Michael Phillips n’est pas un patient comme les autres. Il dirige le Centre de pharmacogénomique, créé par l’Université de Montréal, l’Institut de cardiologie de Montréal et Génome Québec, ainsi que le programme de pharmacogénomique de Génome Québec.
Pourquoi un médicament fonctionne-t-il bien chez certaines personnes, et pas du tout chez d’autres? Pourquoi a-t-il parfois des effets secondaires terribles, et parfois aucun? C’est notamment ce que cherche à comprendre la pharmacogénomique.
On sait bien que les humains ne réagissent pas tous de la même façon aux médicaments. «Le patient est comme une boîte noire. On lui donne le médicament et on attend de voir sa réaction», confirme le docteur Jean-Claude Tardif, directeur du Centre de recherche de l’Institut de cardiologie de Montréal. Cela n’est pas sans conséquence. Aux États-Unis, les réactions indésirables aux médicaments constituent la quatrième cause d’hospitalisation.
Mais la boîte noire commence à livrer ses secrets. Par exemple, des équipes de chercheurs canadiens, dont celle de Michael Phillips, ont découvert deux gènes qui expliqueraient pourquoi le cisplatine, un médicament anticancéreux, engendre une surdité irréversible chez 25% des enfants à qui on l’administre.
En tout, on a identifié au moins 200 gènes impliqués dans le métabolisme des médicaments. Chaque fois qu’on avale une pilule, une dizaine d’entre eux dictent au corps humain comment absorber ses ingrédients, les métaboliser et les éliminer. Or, de petites différences dans le code génétique – appelées polymorphismes – peuvent faire varier ces paramètres.
Une nouvelle maman de Toronto a perdu son bébé l’an dernier à cause d’une particularité génétique. Quand on a analysé son lait, on y a trouvé une concentration anormalement élevée de morphine. Elle prenait depuis deux semaines de simples comprimés d’acétaminophène avec de la codéine (qui se métabolise en morphine dans l’organisme). Après lui avoir fait passer un test génétique, on a découvert qu’elle était porteuse d’une copie supplémentaire du gène CYP2D6, qui accélère la transformation de la codéine en morphine, ce qui a contribué à la mort de son enfant.
Environ 1% des caucasiens – dont sont issues les populations européennes et américaines – et jusqu’à 30% de certaines populations d’Asie et d’Afrique ont des «métabolismes ultrarapides» à cause de leur copie additionnelle du gène CYP2D6. Cela n’a rien d’anodin, car ce gène produit une enzyme qui métabolise une foule de médicaments, des bêta-bloquants aux antidépresseurs, en passant par certains sirops contre la toux! Environ 8% des caucasiens sont pour leur part dotés d’une version très paresseuse de ce gène. Ce n’est guère mieux, surtout quand on prend une substance qui est éliminée par cette enzyme, comme le Strattera utilisé pour traiter le trouble déficitaire de l’attention. Chez les enfants qui le désactivent trop lentement, le médicament reste dans le sang trop longtemps et en grande quantité, causant des réactions allergiques cutanées.

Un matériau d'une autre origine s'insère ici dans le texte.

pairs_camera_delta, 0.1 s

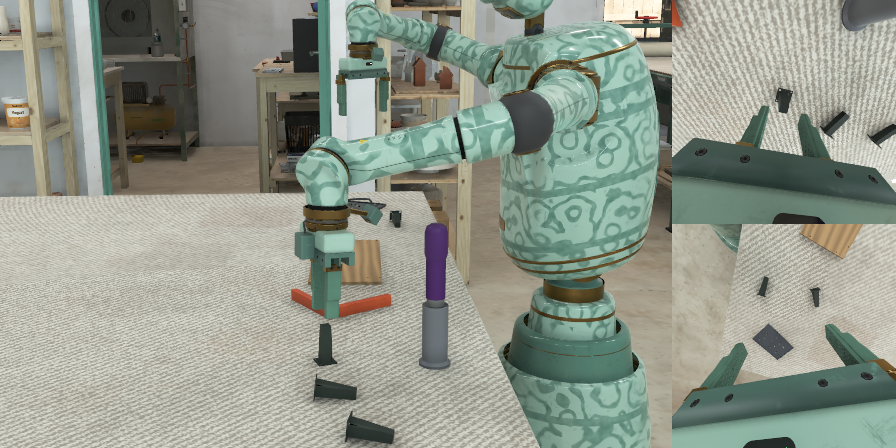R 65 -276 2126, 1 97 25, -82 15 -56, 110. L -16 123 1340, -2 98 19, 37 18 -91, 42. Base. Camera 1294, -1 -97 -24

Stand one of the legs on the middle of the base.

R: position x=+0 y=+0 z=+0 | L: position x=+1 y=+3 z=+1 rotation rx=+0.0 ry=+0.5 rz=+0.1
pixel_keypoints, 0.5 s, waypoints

Pourquoi, alors, ne pas soumettre tous les patients à un test permettant d’identifier leur version du gène CYP2D6? D’une part, parce que les gènes ne sont pas seuls en cause. «Les réactions aux médicaments dépendent aussi de ce que l’on mange, de notre niveau d’activité, des autres médicaments que l’on prend, etc.», rappelle Michael Phillips. D’autre part, parce que même si le médecin obtenait une réponse, il ne saurait pas davantage quel dosage prescrire à son patient.
Jusqu’à maintenant, seuls quelques médicaments ont été mis au point à la lumière de ces nouvelles découvertes: le plus connu, le Herceptin, est utilisé contre le cancer du sein. Il ne fonctionne que pour un sous-type de tumeur cancéreuse, s’avérant complètement inefficace pour les autres. Le docteur Jean-Claude Tardif, quant à lui, rêve du jour où il pourra savoir, grâce à un simple test, quelle dose de Coumadin prescrire à ses patients. Cet anticoagulant est largement utilisé pour prévenir les thromboses et les accidents vasculaires. À faible dose, il n’éclaircit pas suffisamment le sang; à haute dose, il l’éclaircit trop et le patient risque l’hémorragie. Dans ce cas, on connaît déjà deux gènes (CYP2C9 et VKORC1) qui sont impliqués.
La pharmacogénomique pourrait aussi servir à mieux ajuster la médication des patients ayant un taux de cholestérol trop élevé. Les médicaments les plus efficaces, les statines, causent des douleurs musculaires, parfois insupportables, chez 10% des gens. Pour comprendre quels gènes sont en jeu, Jean-Claude Tardif et Michael Phillips mènent actuellement une étude sur 5 000 patients.
Par ailleurs, la moitié des médicaments ne se rendent jamais sur les tablettes des pharmacies parce qu’ils semblent inefficaces lors des essais cliniques. Dommage, car ces produits sont peut-être simplement testés sur les mauvaises personnes. Les compagnies pharmaceutiques commencent d’ailleurs à analyser le métabolisme de leurs volontaires avant de leur faire avaler leur pilule!
Les œufs: miroir de l’âme
Quand un oiseau est stressé, ça se lit dans ses œufs! Ils se couvrent alors de taches. Santiago Merino et ses collègues de l’Université d’Alcala, en Espagne, ont examiné 112 œufs et les mésanges bleues qui les avaient pondus. Plus les œufs sont mouchetés, plus les mères ont été soumises à des stress environnementaux importants, comme en témoignent leur faible poids et des concentrations sanguines élevées de la protéine HSP70, sécrétée en période de tension.
Beaucoup d’espèces d’oiseaux pondent des œufs tachetés. Santiago Merino croit que l’augmentation du nombre de taches sert à avertir le mâle que quelque chose ne va pas. Monsieur oiseau aurait alors deux choix: amener plus de nourriture à la femelle… ou prendre ses ailes à son cou pour trouver une compagne en meilleure santé.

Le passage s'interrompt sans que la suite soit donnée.